Over the past decade, target-date funds have grown to account for about 20 percent of the assets in defined contribution plans. By some estimates, that figure could double by 2018. That makes figuring out how to thrive alongside target-date funds one of the most important challenges facing the stable value industry.
It also was the headline topic in October when seven leaders from the stable value industry participated in a roundtable discussion of the industry’s challenges and opportunities during the 2014 SVIA Fall Forum. Participants in the discussion included Mark Auriemma, vice president, State Street Bank & Trust Co.; LeAnn Bickel, head of stable value contract administration, Invesco Advisors; Nick Gage, senior director, Galliard Capital Management; Susan Graef, principal, portfolio manager and head of the stable value management team, Vanguard Group; Aruna Hobbs, senior managing director, investments, for MassMutual; Mike Sipper, director, stable value investments, New York Life Investment Management; and Gary Ward, senior vice president and head of stable value, Prudential Retirement.
It will be important for stable value funds to become a part of the target-date landscape, was the panelist consensus. While stable value funds can’t be incorporated into retail target-date funds that are structured as mutual funds and invest only in other mutual funds, they can be a component of custom target-date funds that larger plan sponsors build from their own core investment options. Many larger retirement plan sponsors have already built such funds. Bickel noted that her firm has a number of 529 college savings plans on its client roster, and they, too, offer stable value funds as investment options.
Galliard’s Gage noted that about 15 percent of his firm’s separate account clients already offer a custom balanced fund or target-date fund, and roughly half offer a managed account program. As those investment options become more popular, he said, they’ll capture even more of plan participants’ contributions to their retirement accounts. “That’s why we’re working with stable value issuers and our clients to make sure they utilize stable value within those products, so we are capturing those new dollars,” he said.

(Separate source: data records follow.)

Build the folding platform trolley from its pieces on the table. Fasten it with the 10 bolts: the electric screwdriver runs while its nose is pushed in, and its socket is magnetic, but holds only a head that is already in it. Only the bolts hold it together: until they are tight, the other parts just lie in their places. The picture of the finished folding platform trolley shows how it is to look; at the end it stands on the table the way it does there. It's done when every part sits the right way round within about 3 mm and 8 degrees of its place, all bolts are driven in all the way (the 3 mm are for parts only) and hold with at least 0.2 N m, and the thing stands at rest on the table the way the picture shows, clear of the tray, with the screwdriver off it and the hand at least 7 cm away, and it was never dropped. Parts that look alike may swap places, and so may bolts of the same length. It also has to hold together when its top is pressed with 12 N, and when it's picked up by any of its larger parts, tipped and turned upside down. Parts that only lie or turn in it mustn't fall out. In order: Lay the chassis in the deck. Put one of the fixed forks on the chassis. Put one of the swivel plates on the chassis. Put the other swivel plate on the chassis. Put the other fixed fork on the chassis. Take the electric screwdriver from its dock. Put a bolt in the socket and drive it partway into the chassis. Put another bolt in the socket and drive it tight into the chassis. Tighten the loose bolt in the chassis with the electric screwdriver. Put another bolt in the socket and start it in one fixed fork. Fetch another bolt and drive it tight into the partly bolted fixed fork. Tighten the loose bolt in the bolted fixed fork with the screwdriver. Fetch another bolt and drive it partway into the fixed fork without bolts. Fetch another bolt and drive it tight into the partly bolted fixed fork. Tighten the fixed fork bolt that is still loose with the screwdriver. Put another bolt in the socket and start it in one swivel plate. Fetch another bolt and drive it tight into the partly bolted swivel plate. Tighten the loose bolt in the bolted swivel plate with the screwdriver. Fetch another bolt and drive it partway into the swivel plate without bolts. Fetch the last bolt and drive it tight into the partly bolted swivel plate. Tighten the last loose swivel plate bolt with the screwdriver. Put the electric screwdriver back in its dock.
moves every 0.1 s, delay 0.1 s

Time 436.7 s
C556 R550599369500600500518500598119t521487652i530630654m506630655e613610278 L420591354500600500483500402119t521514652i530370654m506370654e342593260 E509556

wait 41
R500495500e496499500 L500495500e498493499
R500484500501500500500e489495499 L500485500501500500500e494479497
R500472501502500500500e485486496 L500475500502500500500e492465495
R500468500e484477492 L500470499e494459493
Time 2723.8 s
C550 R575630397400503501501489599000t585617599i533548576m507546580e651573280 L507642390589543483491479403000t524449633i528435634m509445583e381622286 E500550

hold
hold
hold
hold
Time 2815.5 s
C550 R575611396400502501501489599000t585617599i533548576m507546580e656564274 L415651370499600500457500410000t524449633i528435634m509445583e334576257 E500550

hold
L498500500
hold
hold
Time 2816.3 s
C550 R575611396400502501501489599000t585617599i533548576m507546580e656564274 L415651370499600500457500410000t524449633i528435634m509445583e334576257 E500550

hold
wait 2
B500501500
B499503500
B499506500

Ward said Prudential Retirement sees target-date funds as a “huge opportunity” for the stable value industry over the long term as they become more popular not only in defined contribution retirement savings plans but also in other markets, including the 529 college savings plan market and perhaps in international and health savings markets, too.
New York Life agrees, Sipper said. He added that stable value issuers who want to move into the target-date space should do so with their eyes open to the associated risks. Among the factors his firm monitors, he says, are the size of the stable value allocation within custom target-date funds relative to the overall size of the stable value fund in the same plan, and the rebalancing risk associated with a target-date fund. He explained that target-date fund managers periodically rebalance their portfolios to keep them aligned with their asset allocation targets, and if a particular asset class undergoes a period of sharp underperformance the fund manager may need to sell some better-performing assets—perhaps stable value—and reinvest the proceeds into the lagging asset class. Depending upon market conditions, this could be a stress on the stable value fund.
“We’ll also look at the target-date fund and the asset classes involved,” Sipper said. “We’ll look at the ratio of the risky asset classes to the non-risky asset classes. And we’ll look at diversification, not just at the asset-class level but also at the subsector level, to make sure those asset classes are truly diversified.”
MassMutual’s Hobbs noted that several factors work to mitigate the risks associated with having stable value funds in target-date funds. Rebalancing risk is offset in part, she said, by the fact that a target-date fund by nature is always moving over time toward a more conservative asset mix. She also noted that during periods when equity markets are going up, target-date funds do not experience a high volume of outgoing transfers the way a stand-alone stable value fund might.
Hobbs also noted that target-date funds don’t come with any type of principal protection, and asked what issues if any that presents. Sipper said that because adding a stable value component to a target-date fund might mitigate some of its volatility, it could help investors stick with their investments during periods of market turmoil. Ward said it is incumbent upon stable value providers to articulate their product’s impact on volatility in target-date funds.
The panelists generally agreed that it would be good if the stable value industry can devise a relatively simple and standard way to manage rebalancing risk within target-date funds so that their product remains palatable to wrap issuers and target-date managers. “We don’t want to over-engineer the process,” said State Street’s Auriemma.
The panelists also weighed in on whether they are seeing some impact from the new rules for money market mutual funds, which among other things allow non-government funds to impose redemption fees or temporarily suspend redemptions if their liquid assets fall below 30 percent of their total assets. Bickel said Invesco had not heard from any plan sponsor clients on that topic, perhaps because money market funds have two years to comply with the new rules. She also noted that relatively few of Invesco’s plan sponsor clients offer money market funds to their plan participants. On the other hand, she said, Invesco is talking with its clients about the makeup of the short-term investment funds they maintain within their stable value funds to see how those funds might be impacted by the rule changes.
Prudential, Ward said, is recommending that its plan sponsor clients use the debut of the news rules as an opportunity to reassess their investment lineup and their choice of a capital preservation product for their plans.